Hablemos en quechua, hablemos en aimara, hablemos en awajun, hablemos en ashaninca, hablemos en shawi, hablemos en las 47 lenguas que identifican a nuestro Perú, rico en historia, en cultura, en la identidad de sus pueblos.

Hace unos días -el 9 de agosto- celebramos el Día Internacional de los Pueblos Indígenas y podríamos preguntarnos: ¿Qué hacemos celebrando y realizando publicaciones y datos sin acciones que generen algo productivo para estos pueblos? Audrey Azoulay, directora general de la Organización de la Naciones Unidas para la Educación y Cultura, manifiesta que cada dos semanas desaparece una lengua en el mundo y, con ella, un pedazo de la historia humana y de nuestro patrimonio cultural e intelectual.

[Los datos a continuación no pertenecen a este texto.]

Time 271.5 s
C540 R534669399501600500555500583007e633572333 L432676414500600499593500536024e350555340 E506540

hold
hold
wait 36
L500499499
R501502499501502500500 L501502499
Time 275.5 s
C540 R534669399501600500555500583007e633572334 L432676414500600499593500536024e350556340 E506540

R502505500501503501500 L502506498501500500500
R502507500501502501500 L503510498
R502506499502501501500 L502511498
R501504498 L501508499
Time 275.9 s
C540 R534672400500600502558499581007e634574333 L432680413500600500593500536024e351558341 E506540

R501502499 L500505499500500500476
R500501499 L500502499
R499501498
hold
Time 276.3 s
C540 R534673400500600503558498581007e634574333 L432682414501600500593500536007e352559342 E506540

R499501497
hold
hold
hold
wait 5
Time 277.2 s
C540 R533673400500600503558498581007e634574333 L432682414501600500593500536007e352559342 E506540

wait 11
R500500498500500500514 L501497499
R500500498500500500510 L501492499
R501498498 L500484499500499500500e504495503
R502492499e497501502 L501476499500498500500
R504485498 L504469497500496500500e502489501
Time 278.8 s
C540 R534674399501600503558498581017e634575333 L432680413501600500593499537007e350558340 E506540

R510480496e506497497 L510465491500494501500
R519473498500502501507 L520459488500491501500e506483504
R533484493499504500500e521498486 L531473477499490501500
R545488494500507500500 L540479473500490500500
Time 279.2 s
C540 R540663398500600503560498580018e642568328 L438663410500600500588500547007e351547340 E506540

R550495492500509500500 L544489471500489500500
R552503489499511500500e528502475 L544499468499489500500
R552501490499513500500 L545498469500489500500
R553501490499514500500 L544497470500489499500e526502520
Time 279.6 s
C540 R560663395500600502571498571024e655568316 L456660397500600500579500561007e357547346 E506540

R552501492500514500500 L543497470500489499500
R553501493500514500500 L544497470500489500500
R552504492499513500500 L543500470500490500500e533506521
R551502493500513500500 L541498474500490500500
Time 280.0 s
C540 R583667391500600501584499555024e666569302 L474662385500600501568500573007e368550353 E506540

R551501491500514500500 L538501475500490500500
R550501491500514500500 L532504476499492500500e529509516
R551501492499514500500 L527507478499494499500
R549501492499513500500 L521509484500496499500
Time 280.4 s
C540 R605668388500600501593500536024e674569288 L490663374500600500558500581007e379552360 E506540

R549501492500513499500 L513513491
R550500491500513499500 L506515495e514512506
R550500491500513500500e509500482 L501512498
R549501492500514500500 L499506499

De eso se trata una lengua, no solamente de la gramática, sintaxis, fonética y otros elementos lingüísticos que la componen, sino de la cultura que engloba, de las formas de vida, de sus idiolectos. Hace un tiempo conversaba con un nativo hablante del quechua y me decía que el “quechua” no es solamente una forma de hablar, sino una forma de vivir, una especie de conducta que rige las normas de convivencia sociales, de respeto a las personas, a los animales, a la vida, a la Pachamama.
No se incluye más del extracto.